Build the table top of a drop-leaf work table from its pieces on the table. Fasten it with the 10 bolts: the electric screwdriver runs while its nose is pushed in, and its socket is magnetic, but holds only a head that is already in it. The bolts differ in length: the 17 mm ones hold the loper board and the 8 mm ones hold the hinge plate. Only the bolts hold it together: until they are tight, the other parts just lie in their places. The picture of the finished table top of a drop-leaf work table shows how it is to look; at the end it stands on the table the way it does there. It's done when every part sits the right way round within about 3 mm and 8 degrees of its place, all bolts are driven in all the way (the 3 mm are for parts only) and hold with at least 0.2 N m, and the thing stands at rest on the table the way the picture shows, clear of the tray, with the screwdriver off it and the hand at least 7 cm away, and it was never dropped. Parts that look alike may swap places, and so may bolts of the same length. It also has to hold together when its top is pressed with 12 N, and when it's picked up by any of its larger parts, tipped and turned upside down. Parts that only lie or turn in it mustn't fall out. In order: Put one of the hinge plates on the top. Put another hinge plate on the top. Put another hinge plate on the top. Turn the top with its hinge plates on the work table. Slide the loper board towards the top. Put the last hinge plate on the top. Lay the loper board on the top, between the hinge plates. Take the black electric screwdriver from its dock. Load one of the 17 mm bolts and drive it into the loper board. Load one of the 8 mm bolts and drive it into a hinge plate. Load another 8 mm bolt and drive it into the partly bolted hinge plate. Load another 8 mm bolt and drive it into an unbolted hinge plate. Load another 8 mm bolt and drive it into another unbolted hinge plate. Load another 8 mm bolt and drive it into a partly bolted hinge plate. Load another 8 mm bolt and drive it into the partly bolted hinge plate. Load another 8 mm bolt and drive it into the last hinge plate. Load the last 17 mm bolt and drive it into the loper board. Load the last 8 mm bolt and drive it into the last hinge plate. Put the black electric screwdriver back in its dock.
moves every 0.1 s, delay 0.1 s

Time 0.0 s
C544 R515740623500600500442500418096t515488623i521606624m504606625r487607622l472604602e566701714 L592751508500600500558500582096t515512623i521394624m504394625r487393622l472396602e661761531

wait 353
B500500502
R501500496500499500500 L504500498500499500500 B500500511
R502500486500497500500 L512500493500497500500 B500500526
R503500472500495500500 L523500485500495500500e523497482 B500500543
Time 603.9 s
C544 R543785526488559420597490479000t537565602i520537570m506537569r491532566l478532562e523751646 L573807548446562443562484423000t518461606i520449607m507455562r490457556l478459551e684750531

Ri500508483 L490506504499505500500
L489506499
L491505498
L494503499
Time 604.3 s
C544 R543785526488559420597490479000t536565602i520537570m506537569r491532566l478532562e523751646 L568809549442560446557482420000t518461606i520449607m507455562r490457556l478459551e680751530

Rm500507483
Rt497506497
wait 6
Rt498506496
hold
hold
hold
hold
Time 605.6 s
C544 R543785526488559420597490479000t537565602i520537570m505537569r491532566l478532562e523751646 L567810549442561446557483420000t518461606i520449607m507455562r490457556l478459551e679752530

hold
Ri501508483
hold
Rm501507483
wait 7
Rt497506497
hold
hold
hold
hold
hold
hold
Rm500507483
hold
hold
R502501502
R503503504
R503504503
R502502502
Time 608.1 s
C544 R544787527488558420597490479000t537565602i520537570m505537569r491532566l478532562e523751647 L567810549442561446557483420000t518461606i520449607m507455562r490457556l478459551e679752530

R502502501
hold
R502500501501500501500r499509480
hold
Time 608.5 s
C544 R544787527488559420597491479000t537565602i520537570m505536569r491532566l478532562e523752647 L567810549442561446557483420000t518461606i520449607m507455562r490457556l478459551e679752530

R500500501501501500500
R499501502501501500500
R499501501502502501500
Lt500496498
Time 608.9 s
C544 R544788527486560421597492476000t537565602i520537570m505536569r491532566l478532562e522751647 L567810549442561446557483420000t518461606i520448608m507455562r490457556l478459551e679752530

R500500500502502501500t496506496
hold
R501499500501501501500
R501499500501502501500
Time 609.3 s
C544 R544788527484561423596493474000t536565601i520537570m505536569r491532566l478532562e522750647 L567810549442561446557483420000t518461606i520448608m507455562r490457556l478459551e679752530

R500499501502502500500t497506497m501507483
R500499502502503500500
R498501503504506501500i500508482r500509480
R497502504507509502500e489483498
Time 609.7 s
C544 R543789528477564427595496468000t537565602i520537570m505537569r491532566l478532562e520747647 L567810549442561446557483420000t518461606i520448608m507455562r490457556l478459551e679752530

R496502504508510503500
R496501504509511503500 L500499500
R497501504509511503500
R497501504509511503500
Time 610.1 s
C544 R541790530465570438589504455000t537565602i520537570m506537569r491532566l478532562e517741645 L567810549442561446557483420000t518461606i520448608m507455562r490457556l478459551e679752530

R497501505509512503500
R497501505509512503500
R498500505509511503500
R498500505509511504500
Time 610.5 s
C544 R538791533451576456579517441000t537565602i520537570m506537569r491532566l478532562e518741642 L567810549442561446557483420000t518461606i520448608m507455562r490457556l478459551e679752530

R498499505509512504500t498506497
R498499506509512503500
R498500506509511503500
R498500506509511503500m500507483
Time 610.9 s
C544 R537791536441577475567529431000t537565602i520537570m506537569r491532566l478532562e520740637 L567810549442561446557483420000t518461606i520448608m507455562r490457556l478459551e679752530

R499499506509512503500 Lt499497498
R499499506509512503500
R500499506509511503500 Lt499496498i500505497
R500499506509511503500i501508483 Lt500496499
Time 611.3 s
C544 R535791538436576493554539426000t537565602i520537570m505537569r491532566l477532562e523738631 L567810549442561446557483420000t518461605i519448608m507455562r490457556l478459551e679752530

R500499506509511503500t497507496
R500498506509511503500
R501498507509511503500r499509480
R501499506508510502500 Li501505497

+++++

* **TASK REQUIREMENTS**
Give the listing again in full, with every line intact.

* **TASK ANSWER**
Build the table top of a drop-leaf work table from its pieces on the table. Fasten it with the 10 bolts: the electric screwdriver runs while its nose is pushed in, and its socket is magnetic, but holds only a head that is already in it. The bolts differ in length: the 17 mm ones hold the loper board and the 8 mm ones hold the hinge plate. Only the bolts hold it together: until they are tight, the other parts just lie in their places. The picture of the finished table top of a drop-leaf work table shows how it is to look; at the end it stands on the table the way it does there. It's done when every part sits the right way round within about 3 mm and 8 degrees of its place, all bolts are driven in all the way (the 3 mm are for parts only) and hold with at least 0.2 N m, and the thing stands at rest on the table the way the picture shows, clear of the tray, with the screwdriver off it and the hand at least 7 cm away, and it was never dropped. Parts that look alike may swap places, and so may bolts of the same length. It also has to hold together when its top is pressed with 12 N, and when it's picked up by any of its larger parts, tipped and turned upside down. Parts that only lie or turn in it mustn't fall out. In order: Put one of the hinge plates on the top. Put another hinge plate on the top. Put another hinge plate on the top. Turn the top with its hinge plates on the work table. Slide the loper board towards the top. Put the last hinge plate on the top. Lay the loper board on the top, between the hinge plates. Take the black electric screwdriver from its dock. Load one of the 17 mm bolts and drive it into the loper board. Load one of the 8 mm bolts and drive it into a hinge plate. Load another 8 mm bolt and drive it into the partly bolted hinge plate. Load another 8 mm bolt and drive it into an unbolted hinge plate. Load another 8 mm bolt and drive it into another unbolted hinge plate. Load another 8 mm bolt and drive it into a partly bolted hinge plate. Load another 8 mm bolt and drive it into the partly bolted hinge plate. Load another 8 mm bolt and drive it into the last hinge plate. Load the last 17 mm bolt and drive it into the loper board. Load the last 8 mm bolt and drive it into the last hinge plate. Put the black electric screwdriver back in its dock.
moves every 0.1 s, delay 0.1 s

Time 0.0 s
C544 R515740623500600500442500418096t515488623i521606624m504606625r487607622l472604602e566701714 L592751508500600500558500582096t515512623i521394624m504394625r487393622l472396602e661761531

wait 353
B500500502
R501500496500499500500 L504500498500499500500 B500500511
R502500486500497500500 L512500493500497500500 B500500526
R503500472500495500500 L523500485500495500500e523497482 B500500543
Time 603.9 s
C544 R543785526488559420597490479000t537565602i520537570m506537569r491532566l478532562e523751646 L573807548446562443562484423000t518461606i520449607m507455562r490457556l478459551e684750531

Ri500508483 L490506504499505500500
L489506499
L491505498
L494503499
Time 604.3 s
C544 R543785526488559420597490479000t536565602i520537570m506537569r491532566l478532562e523751646 L568809549442560446557482420000t518461606i520449607m507455562r490457556l478459551e680751530

Rm500507483
Rt497506497
wait 6
Rt498506496
hold
hold
hold
hold
Time 605.6 s
C544 R543785526488559420597490479000t537565602i520537570m505537569r491532566l478532562e523751646 L567810549442561446557483420000t518461606i520449607m507455562r490457556l478459551e679752530

hold
Ri501508483
hold
Rm501507483
wait 7
Rt497506497
hold
hold
hold
hold
hold
hold
Rm500507483
hold
hold
R502501502
R503503504
R503504503
R502502502
Time 608.1 s
C544 R544787527488558420597490479000t537565602i520537570m505537569r491532566l478532562e523751647 L567810549442561446557483420000t518461606i520449607m507455562r490457556l478459551e679752530

R502502501
hold
R502500501501500501500r499509480
hold
Time 608.5 s
C544 R544787527488559420597491479000t537565602i520537570m505536569r491532566l478532562e523752647 L567810549442561446557483420000t518461606i520449607m507455562r490457556l478459551e679752530

R500500501501501500500
R499501502501501500500
R499501501502502501500
Lt500496498
Time 608.9 s
C544 R544788527486560421597492476000t537565602i520537570m505536569r491532566l478532562e522751647 L567810549442561446557483420000t518461606i520448608m507455562r490457556l478459551e679752530

R500500500502502501500t496506496
hold
R501499500501501501500
R501499500501502501500
Time 609.3 s
C544 R544788527484561423596493474000t536565601i520537570m505536569r491532566l478532562e522750647 L567810549442561446557483420000t518461606i520448608m507455562r490457556l478459551e679752530

R500499501502502500500t497506497m501507483
R500499502502503500500
R498501503504506501500i500508482r500509480
R497502504507509502500e489483498
Time 609.7 s
C544 R543789528477564427595496468000t537565602i520537570m505537569r491532566l478532562e520747647 L567810549442561446557483420000t518461606i520448608m507455562r490457556l478459551e679752530

R496502504508510503500
R496501504509511503500 L500499500
R497501504509511503500
R497501504509511503500
Time 610.1 s
C544 R541790530465570438589504455000t537565602i520537570m506537569r491532566l478532562e517741645 L567810549442561446557483420000t518461606i520448608m507455562r490457556l478459551e679752530

R497501505509512503500
R497501505509512503500
R498500505509511503500
R498500505509511504500
Time 610.5 s
C544 R538791533451576456579517441000t537565602i520537570m506537569r491532566l478532562e518741642 L567810549442561446557483420000t518461606i520448608m507455562r490457556l478459551e679752530

R498499505509512504500t498506497
R498499506509512503500
R498500506509511503500
R498500506509511503500m500507483
Time 610.9 s
C544 R537791536441577475567529431000t537565602i520537570m506537569r491532566l478532562e520740637 L567810549442561446557483420000t518461606i520448608m507455562r490457556l478459551e679752530

R499499506509512503500 Lt499497498
R499499506509512503500
R500499506509511503500 Lt499496498i500505497
R500499506509511503500i501508483 Lt500496499
Time 611.3 s
C544 R535791538436576493554539426000t537565602i520537570m505537569r491532566l477532562e523738631 L567810549442561446557483420000t518461605i519448608m507455562r490457556l478459551e679752530

R500499506509511503500t497507496
R500498506509511503500
R501498507509511503500r499509480
R501499506508510502500 Li501505497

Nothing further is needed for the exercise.